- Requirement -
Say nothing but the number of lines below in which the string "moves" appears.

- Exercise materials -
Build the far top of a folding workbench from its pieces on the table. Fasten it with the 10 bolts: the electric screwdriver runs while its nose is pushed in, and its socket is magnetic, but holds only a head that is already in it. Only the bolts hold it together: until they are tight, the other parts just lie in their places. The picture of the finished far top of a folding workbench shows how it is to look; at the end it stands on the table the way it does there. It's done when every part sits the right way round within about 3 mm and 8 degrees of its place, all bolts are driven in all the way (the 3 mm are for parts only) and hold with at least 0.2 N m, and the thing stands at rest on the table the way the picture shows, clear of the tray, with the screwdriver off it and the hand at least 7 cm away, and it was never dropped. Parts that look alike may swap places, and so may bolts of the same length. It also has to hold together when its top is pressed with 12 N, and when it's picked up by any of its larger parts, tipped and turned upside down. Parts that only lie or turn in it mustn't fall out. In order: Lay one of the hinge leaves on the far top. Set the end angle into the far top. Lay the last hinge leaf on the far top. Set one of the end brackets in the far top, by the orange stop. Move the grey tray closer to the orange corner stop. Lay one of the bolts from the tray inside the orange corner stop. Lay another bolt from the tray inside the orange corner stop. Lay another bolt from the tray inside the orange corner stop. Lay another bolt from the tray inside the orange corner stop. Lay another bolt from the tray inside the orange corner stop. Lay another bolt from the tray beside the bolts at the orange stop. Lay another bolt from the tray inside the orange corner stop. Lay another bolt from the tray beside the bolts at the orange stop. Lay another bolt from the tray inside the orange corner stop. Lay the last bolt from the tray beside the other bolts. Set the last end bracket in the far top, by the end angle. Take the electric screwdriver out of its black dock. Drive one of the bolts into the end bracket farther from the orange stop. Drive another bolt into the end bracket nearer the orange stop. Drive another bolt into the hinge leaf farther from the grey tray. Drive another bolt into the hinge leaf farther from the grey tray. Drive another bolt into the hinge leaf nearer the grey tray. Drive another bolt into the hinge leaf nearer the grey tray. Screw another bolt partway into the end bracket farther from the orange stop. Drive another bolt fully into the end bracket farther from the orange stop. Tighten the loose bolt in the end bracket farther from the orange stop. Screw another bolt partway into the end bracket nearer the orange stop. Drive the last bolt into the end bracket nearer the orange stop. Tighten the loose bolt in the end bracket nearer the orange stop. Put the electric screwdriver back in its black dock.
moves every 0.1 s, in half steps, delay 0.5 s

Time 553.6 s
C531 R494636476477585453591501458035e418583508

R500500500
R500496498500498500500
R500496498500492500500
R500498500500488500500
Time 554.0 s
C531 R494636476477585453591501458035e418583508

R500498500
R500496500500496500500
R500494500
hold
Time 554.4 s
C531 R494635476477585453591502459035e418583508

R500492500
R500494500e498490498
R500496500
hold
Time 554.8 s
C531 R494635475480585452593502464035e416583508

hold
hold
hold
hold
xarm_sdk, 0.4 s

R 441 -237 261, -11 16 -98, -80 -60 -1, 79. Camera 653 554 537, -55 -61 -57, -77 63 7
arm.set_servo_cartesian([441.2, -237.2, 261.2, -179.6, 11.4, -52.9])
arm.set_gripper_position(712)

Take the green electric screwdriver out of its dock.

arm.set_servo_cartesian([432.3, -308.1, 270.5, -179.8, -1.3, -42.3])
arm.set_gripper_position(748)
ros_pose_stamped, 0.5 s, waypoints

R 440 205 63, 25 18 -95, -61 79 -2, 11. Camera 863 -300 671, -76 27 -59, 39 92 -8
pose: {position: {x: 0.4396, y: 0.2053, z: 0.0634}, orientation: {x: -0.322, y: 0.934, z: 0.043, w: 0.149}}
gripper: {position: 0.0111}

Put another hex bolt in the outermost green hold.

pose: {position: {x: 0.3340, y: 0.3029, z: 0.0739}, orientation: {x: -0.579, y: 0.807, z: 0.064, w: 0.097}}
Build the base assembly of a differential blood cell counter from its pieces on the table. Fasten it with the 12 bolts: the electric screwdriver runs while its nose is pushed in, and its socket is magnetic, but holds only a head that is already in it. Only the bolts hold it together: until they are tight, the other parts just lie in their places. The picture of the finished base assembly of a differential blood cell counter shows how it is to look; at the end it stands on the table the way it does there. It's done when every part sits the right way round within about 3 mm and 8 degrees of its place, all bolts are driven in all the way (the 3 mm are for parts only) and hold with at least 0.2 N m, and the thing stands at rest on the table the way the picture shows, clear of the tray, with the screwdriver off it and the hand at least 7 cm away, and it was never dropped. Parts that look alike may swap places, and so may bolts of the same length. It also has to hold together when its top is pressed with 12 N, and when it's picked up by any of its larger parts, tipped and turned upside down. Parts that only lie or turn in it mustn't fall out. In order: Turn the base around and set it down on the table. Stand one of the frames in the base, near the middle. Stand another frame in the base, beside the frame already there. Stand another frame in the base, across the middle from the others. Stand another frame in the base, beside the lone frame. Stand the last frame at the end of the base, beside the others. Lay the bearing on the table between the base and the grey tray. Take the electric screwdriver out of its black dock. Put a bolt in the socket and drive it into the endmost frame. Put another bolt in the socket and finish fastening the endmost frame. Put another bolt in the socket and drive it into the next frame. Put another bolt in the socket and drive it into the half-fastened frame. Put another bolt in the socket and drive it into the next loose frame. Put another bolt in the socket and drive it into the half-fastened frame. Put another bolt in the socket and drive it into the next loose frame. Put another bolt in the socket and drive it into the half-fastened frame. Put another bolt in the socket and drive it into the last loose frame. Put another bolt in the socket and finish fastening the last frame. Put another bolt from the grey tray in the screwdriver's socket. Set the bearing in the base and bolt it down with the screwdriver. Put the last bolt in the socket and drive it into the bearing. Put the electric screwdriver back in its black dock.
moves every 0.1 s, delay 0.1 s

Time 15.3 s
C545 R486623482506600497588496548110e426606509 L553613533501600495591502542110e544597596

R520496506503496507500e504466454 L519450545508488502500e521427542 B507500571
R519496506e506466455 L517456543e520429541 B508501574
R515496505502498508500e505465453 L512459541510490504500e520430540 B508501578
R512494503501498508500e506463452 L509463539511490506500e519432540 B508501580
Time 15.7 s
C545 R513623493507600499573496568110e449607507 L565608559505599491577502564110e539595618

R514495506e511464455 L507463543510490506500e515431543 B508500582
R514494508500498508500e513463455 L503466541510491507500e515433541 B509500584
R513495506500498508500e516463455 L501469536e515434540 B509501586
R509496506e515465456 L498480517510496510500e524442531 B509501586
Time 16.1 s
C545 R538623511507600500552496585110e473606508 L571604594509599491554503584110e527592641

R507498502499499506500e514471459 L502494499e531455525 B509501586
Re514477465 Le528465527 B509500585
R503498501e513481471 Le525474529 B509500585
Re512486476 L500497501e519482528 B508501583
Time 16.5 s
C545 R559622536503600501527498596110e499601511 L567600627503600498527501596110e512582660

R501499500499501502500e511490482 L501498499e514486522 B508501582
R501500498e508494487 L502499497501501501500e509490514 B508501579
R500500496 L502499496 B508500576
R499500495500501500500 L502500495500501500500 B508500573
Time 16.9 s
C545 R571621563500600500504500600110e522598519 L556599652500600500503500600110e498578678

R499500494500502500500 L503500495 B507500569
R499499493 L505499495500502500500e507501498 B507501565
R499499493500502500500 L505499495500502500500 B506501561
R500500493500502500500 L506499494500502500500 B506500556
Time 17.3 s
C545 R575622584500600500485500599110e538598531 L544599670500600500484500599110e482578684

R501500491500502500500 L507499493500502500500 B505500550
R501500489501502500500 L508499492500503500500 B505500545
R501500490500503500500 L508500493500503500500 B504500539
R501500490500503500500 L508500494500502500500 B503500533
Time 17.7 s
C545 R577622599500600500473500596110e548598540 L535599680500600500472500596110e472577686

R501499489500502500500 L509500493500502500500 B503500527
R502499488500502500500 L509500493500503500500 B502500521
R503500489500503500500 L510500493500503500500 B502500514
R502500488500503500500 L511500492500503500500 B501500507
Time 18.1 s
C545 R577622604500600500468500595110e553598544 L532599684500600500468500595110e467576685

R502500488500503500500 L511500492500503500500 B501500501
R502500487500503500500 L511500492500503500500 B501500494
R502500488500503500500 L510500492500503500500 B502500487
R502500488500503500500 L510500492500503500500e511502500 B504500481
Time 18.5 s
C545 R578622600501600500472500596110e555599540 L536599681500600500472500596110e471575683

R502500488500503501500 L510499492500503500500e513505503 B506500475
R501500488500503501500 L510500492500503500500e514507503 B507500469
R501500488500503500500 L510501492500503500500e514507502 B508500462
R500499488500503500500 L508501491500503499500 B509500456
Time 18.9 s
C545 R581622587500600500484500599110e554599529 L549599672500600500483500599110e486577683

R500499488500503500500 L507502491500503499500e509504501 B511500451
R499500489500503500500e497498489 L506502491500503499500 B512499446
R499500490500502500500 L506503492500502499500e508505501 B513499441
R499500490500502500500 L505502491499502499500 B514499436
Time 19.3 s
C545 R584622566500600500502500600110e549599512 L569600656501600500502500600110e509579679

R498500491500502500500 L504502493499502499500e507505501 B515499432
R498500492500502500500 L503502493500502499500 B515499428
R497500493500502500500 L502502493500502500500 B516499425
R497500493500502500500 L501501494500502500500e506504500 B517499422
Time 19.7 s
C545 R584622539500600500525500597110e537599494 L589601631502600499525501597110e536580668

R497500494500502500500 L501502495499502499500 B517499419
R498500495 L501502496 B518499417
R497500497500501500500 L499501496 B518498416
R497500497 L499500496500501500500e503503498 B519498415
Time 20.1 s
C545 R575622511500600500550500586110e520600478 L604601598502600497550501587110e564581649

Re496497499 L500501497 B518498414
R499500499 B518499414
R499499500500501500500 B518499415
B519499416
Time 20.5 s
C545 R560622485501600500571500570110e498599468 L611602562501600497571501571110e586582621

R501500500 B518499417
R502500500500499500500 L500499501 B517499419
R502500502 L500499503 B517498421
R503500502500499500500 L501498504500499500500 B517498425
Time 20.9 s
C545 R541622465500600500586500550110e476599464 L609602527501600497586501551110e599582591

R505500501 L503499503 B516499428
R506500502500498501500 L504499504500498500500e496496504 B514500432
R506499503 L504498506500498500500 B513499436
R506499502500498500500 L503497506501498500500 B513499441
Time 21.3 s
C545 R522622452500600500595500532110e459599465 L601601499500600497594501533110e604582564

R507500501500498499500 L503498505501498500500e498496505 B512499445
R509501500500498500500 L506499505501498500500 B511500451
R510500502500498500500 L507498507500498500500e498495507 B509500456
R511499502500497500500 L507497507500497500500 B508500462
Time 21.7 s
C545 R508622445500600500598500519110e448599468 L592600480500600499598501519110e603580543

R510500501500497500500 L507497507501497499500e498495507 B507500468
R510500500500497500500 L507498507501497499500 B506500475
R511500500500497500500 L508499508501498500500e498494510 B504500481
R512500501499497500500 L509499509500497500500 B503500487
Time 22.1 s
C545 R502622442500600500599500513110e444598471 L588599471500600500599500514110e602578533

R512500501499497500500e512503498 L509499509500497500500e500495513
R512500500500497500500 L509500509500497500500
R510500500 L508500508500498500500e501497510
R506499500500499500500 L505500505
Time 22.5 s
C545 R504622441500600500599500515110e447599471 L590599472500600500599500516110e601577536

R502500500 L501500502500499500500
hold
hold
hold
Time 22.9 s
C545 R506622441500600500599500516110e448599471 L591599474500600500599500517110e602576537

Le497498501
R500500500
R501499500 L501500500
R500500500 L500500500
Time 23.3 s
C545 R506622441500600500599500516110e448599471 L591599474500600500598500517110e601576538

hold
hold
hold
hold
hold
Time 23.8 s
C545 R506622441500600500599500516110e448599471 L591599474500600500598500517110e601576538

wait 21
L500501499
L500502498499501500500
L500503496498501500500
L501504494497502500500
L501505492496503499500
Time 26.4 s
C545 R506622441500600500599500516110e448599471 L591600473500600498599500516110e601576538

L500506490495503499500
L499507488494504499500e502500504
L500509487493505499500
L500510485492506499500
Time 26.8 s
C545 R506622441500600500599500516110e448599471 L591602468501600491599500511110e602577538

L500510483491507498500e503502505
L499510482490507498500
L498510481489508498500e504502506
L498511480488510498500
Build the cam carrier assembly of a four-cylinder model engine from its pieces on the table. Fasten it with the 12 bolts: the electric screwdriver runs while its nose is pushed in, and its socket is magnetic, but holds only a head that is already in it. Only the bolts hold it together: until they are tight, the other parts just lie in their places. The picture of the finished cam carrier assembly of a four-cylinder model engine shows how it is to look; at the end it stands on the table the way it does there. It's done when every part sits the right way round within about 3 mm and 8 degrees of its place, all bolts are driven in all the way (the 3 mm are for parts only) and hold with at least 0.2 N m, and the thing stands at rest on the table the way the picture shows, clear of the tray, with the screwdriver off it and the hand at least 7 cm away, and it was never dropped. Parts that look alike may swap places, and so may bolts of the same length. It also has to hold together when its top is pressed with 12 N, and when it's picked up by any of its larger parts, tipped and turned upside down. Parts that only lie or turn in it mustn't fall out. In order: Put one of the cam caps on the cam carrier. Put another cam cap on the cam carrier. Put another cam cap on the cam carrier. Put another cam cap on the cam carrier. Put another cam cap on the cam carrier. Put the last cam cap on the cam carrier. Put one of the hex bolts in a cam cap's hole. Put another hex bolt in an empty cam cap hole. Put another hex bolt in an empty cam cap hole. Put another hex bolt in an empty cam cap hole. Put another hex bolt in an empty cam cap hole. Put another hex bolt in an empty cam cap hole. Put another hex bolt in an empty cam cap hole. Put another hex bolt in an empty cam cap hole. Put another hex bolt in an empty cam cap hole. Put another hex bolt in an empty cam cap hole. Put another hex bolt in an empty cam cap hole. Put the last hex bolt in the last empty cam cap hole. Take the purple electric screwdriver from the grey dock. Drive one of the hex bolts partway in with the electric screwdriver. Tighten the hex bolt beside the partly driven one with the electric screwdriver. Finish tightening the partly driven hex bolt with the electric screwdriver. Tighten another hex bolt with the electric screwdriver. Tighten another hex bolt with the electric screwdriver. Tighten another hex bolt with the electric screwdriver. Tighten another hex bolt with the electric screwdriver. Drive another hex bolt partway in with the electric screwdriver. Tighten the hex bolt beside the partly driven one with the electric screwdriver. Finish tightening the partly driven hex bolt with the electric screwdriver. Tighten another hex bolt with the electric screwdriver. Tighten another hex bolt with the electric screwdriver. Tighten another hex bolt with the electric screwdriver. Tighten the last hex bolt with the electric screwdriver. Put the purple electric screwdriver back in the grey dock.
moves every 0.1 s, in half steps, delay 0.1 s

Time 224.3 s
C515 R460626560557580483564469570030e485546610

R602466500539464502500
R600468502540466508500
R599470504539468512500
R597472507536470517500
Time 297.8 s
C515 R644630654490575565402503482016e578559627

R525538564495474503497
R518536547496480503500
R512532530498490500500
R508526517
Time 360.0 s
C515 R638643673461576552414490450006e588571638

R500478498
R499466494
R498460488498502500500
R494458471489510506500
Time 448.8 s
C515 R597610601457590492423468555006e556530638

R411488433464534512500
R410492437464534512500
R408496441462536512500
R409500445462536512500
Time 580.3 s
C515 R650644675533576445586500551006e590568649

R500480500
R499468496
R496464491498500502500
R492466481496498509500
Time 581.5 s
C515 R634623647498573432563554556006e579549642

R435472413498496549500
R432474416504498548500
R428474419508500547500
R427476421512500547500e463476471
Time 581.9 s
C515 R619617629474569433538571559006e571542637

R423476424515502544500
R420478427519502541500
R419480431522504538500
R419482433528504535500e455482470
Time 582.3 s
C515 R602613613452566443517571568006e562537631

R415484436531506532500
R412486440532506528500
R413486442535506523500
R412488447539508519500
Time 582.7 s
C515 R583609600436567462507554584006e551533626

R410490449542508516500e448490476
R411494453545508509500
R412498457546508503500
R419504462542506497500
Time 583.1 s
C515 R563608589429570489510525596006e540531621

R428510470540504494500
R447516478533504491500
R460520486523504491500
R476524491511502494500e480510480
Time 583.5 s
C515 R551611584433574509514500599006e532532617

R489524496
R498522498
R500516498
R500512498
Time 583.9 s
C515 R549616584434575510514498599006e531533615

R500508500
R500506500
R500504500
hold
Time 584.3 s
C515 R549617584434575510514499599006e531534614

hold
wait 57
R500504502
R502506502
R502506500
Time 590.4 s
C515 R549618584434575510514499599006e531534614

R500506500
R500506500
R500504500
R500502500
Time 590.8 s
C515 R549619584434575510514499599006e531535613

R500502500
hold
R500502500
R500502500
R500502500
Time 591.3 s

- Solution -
3